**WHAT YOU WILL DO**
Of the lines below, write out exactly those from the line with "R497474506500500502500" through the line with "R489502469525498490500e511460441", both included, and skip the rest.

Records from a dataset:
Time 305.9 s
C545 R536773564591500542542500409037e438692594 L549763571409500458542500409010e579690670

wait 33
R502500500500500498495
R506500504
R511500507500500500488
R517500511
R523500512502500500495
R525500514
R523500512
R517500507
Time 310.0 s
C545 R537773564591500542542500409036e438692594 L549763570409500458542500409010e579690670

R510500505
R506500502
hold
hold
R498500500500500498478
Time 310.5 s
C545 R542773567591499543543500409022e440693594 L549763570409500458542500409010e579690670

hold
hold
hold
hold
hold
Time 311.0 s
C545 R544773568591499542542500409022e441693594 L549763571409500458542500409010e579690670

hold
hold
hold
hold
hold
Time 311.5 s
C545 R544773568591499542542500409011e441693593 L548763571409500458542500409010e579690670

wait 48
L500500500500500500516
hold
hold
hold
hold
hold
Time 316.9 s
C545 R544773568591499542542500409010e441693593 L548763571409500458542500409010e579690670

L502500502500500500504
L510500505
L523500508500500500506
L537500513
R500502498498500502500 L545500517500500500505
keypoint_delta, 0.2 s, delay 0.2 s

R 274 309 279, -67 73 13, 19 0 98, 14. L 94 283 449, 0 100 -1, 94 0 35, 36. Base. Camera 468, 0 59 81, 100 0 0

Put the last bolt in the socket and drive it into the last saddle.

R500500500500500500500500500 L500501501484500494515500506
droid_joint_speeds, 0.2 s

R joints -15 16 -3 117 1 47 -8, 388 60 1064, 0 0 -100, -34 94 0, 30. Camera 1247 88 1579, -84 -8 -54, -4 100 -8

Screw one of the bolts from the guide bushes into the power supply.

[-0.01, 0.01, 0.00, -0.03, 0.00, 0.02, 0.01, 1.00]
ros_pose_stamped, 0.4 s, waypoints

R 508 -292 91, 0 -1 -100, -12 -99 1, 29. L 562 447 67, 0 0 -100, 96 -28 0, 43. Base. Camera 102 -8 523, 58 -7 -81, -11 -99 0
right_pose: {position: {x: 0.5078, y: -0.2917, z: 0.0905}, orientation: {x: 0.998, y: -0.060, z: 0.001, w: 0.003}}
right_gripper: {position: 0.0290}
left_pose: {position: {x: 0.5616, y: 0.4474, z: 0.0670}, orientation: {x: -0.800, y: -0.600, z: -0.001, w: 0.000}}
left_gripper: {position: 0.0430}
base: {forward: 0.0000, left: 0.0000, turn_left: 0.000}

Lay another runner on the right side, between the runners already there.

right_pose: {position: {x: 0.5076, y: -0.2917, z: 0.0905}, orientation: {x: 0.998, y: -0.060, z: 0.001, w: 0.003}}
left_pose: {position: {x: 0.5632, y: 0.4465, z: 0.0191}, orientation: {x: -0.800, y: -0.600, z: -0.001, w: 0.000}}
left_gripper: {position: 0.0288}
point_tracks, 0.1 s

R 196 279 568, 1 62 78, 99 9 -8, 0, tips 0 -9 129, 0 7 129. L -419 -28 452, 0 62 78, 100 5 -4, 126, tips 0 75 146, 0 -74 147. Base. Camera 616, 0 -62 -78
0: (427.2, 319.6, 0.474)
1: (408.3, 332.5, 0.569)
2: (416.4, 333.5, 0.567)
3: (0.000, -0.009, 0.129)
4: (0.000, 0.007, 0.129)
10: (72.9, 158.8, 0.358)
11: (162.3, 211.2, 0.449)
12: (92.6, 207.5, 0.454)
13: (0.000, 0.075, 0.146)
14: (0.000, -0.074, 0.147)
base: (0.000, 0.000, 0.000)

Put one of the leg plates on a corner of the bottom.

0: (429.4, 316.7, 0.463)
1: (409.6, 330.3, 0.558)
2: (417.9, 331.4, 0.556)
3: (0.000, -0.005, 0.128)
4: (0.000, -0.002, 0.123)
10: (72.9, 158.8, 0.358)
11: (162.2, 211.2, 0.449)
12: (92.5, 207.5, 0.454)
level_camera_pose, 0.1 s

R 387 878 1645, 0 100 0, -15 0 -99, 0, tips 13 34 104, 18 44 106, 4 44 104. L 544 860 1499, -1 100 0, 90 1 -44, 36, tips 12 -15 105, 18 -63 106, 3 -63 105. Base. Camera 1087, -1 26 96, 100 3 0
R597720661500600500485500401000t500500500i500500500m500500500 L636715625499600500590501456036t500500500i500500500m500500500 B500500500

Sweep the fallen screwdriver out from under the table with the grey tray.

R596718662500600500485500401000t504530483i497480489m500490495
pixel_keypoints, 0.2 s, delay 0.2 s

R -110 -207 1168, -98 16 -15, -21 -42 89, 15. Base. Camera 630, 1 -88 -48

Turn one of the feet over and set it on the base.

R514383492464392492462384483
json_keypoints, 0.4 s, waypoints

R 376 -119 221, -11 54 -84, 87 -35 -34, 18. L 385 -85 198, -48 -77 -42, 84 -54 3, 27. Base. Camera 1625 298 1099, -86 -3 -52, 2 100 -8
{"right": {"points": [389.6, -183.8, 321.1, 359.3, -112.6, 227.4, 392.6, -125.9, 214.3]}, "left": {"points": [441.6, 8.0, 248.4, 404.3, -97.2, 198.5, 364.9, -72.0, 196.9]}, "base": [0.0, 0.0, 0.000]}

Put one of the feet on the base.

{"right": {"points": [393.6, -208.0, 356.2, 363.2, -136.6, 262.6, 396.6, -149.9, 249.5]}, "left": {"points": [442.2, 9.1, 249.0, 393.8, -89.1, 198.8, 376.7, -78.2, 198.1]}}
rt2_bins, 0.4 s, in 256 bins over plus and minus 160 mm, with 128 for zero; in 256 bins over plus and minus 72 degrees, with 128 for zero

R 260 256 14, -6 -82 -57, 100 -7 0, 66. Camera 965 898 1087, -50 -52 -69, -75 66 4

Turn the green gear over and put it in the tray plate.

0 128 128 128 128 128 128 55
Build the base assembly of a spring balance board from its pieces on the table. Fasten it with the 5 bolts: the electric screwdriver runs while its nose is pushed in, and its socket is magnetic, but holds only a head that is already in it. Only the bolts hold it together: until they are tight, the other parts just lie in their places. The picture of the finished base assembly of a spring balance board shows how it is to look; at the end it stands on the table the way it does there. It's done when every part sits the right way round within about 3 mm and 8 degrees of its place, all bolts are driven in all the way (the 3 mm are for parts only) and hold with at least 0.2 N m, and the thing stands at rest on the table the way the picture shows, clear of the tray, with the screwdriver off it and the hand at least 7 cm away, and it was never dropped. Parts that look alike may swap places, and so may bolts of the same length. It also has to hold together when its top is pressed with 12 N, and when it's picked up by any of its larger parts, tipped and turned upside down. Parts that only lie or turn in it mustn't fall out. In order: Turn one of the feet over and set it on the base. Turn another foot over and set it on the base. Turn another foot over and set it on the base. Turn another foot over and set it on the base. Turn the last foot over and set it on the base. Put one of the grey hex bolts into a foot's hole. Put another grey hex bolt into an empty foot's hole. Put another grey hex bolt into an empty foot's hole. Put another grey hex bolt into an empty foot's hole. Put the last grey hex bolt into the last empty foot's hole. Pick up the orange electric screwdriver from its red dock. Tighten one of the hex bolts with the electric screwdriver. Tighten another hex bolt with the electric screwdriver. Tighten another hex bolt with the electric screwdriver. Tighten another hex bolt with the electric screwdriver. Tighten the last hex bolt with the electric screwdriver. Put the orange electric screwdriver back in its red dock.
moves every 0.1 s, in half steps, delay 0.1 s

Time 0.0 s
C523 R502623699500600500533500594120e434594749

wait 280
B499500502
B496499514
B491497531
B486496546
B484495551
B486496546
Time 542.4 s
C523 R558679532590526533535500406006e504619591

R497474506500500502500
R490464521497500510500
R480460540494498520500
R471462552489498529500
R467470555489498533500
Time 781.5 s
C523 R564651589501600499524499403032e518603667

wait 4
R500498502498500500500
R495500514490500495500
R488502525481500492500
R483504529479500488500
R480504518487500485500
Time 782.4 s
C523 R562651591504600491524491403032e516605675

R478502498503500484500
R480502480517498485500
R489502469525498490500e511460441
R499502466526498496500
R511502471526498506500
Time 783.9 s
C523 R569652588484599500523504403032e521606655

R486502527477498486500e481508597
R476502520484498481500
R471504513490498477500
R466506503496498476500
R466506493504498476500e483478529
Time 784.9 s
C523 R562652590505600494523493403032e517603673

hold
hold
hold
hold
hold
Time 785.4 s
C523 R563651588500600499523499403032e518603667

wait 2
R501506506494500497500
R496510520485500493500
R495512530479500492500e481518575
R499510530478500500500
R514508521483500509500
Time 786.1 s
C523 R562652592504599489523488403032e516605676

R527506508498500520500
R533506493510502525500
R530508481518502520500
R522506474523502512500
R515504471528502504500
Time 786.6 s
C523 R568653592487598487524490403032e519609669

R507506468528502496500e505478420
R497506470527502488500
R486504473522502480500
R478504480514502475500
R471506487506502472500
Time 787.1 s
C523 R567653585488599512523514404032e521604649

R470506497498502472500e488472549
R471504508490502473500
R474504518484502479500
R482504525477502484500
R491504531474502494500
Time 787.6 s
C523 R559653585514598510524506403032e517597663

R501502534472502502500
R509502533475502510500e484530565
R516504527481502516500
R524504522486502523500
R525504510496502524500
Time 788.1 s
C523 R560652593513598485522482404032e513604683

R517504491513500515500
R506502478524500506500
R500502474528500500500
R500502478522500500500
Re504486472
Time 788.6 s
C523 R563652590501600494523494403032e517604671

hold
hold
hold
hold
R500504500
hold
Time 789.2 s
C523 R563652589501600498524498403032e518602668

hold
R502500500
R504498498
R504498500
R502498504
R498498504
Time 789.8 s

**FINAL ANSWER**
R497474506500500502500
R490464521497500510500
R480460540494498520500
R471462552489498529500
R467470555489498533500
Time 781.5 s
C523 R564651589501600499524499403032e518603667

wait 4
R500498502498500500500
R495500514490500495500
R488502525481500492500
R483504529479500488500
R480504518487500485500
Time 782.4 s
C523 R562651591504600491524491403032e516605675

R478502498503500484500
R480502480517498485500
R489502469525498490500e511460441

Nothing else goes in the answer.